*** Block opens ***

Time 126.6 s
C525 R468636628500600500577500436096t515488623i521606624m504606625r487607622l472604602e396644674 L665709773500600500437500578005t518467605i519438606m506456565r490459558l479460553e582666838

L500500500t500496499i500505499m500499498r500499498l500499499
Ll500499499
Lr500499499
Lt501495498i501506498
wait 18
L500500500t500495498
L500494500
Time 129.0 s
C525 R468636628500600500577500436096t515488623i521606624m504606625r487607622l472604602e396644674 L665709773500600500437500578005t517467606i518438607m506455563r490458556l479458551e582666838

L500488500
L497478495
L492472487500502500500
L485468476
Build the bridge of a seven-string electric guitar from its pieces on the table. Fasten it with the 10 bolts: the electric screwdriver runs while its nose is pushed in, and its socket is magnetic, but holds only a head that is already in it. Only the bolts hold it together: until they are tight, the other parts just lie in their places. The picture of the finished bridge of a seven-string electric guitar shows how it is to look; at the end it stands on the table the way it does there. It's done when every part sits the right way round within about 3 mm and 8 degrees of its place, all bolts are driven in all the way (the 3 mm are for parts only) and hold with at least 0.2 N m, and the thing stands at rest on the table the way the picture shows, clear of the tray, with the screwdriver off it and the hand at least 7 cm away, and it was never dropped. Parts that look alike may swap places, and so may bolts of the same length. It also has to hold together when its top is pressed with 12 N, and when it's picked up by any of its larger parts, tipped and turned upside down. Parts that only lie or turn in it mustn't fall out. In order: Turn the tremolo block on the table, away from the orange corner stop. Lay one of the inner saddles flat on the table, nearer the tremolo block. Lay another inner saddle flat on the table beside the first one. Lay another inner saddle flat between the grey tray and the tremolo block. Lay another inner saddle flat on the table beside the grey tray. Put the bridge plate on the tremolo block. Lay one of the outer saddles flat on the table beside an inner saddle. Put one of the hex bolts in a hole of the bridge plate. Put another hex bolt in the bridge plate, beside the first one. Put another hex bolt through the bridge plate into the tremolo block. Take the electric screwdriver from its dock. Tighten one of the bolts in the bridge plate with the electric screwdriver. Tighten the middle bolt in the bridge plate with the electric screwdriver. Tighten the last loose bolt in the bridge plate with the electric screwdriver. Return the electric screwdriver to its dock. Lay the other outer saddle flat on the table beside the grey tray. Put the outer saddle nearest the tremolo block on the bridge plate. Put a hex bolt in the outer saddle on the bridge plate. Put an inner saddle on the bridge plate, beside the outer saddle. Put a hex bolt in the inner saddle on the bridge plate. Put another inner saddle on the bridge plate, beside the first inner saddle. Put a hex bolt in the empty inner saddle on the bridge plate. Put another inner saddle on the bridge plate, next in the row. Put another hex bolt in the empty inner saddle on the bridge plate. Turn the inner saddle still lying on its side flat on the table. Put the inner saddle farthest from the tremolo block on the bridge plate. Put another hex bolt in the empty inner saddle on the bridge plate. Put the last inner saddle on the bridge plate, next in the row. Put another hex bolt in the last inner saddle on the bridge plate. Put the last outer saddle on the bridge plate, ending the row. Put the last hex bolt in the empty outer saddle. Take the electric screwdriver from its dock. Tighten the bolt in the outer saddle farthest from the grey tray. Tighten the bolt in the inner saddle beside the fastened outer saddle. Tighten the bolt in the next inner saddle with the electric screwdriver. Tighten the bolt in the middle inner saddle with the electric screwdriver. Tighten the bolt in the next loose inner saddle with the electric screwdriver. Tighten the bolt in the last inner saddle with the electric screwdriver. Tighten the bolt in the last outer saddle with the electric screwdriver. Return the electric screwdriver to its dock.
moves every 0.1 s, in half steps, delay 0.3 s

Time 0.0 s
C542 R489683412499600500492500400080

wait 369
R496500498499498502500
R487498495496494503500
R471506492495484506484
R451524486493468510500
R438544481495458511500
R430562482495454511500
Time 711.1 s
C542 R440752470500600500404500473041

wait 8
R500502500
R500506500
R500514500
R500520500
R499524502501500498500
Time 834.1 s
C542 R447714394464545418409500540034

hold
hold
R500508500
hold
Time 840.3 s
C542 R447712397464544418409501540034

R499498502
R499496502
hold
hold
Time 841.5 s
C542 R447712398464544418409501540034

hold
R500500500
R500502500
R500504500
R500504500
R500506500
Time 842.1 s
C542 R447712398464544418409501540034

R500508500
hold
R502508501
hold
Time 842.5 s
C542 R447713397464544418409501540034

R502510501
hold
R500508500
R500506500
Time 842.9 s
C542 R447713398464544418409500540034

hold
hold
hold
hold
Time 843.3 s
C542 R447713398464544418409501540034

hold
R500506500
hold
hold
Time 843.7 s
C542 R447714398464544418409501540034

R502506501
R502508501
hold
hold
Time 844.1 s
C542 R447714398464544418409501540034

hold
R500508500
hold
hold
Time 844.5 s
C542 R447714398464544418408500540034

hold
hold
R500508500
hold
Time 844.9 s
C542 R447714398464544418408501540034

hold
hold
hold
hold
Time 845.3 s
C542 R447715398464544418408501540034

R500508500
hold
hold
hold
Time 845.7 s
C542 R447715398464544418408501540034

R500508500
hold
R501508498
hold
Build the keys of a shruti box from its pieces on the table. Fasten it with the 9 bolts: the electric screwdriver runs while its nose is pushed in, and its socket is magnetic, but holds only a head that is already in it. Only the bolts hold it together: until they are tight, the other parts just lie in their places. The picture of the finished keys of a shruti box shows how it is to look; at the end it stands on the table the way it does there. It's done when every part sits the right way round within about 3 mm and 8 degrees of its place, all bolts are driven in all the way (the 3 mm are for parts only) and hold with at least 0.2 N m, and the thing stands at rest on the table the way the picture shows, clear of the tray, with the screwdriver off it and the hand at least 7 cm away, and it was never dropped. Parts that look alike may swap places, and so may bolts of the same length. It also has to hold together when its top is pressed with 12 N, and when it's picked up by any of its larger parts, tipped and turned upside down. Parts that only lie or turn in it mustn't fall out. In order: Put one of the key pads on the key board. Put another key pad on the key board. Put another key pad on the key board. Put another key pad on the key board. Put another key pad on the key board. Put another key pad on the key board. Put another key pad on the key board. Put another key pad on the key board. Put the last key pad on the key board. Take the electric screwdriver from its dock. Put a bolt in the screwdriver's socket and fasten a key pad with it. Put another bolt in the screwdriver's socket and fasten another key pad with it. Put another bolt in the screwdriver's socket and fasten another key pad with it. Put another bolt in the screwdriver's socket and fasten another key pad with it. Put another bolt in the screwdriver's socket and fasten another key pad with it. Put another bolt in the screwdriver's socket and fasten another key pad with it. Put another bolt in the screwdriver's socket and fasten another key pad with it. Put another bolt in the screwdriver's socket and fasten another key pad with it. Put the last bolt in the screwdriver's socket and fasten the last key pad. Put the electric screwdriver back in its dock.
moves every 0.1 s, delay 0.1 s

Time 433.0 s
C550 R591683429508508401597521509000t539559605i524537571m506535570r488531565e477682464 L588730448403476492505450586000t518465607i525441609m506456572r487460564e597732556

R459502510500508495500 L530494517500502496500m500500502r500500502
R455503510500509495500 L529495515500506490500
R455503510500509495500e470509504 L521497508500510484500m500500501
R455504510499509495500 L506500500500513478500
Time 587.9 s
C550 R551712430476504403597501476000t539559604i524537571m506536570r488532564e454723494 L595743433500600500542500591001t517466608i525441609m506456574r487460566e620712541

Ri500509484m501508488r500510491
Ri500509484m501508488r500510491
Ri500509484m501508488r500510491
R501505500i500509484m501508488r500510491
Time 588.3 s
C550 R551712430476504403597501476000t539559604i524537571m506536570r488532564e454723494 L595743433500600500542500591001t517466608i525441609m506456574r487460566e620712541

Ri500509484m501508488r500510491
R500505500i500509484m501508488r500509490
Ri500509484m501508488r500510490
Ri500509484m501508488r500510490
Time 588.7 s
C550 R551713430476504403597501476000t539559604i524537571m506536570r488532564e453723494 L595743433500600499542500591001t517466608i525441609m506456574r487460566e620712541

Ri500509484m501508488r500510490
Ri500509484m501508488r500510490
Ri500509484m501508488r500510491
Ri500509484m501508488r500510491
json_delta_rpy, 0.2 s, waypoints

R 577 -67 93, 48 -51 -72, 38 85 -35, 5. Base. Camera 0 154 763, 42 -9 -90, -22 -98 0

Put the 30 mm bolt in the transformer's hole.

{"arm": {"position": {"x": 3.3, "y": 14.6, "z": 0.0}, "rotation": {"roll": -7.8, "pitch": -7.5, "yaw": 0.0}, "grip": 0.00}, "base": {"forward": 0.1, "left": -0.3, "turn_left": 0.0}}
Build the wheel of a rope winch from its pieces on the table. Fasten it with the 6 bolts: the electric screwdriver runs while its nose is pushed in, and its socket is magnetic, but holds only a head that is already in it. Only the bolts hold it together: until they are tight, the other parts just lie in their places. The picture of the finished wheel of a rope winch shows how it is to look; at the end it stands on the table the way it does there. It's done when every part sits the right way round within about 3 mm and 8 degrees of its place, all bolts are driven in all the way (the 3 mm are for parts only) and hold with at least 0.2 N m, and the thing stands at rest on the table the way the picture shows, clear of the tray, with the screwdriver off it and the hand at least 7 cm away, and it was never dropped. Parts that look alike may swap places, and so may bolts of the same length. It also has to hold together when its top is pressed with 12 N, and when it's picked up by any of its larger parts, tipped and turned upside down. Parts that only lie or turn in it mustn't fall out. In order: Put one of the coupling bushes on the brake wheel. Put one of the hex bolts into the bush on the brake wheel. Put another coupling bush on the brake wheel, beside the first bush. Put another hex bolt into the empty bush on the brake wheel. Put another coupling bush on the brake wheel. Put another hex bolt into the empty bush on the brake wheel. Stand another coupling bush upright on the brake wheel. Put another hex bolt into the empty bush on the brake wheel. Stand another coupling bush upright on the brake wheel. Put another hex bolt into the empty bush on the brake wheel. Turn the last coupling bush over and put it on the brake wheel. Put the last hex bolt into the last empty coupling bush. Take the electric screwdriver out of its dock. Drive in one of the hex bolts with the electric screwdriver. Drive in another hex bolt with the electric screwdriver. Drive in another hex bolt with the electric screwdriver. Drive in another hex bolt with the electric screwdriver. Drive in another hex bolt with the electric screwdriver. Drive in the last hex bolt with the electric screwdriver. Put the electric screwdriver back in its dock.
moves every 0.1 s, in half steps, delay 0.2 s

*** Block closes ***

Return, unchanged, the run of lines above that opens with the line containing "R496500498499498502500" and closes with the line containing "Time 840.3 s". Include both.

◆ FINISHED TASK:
R496500498499498502500
R487498495496494503500
R471506492495484506484
R451524486493468510500
R438544481495458511500
R430562482495454511500
Time 711.1 s
C542 R440752470500600500404500473041

wait 8
R500502500
R500506500
R500514500
R500520500
R499524502501500498500
Time 834.1 s
C542 R447714394464545418409500540034

hold
hold
R500508500
hold
Time 840.3 s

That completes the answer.